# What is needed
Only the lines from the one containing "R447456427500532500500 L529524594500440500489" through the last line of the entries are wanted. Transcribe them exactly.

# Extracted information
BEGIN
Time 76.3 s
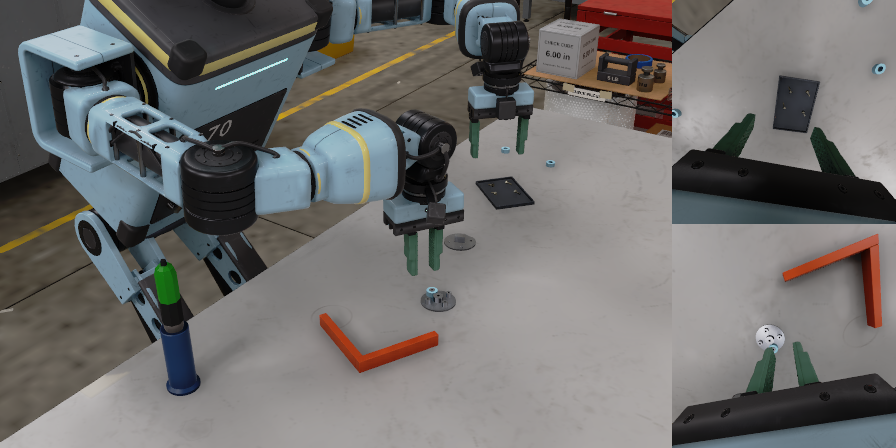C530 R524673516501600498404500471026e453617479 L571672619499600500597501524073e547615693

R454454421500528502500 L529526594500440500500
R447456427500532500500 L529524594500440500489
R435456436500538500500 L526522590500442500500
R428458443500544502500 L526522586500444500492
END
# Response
R447456427500532500500 L529524594500440500489
R435456436500538500500 L526522590500442500500
R428458443500544502500 L526522586500444500492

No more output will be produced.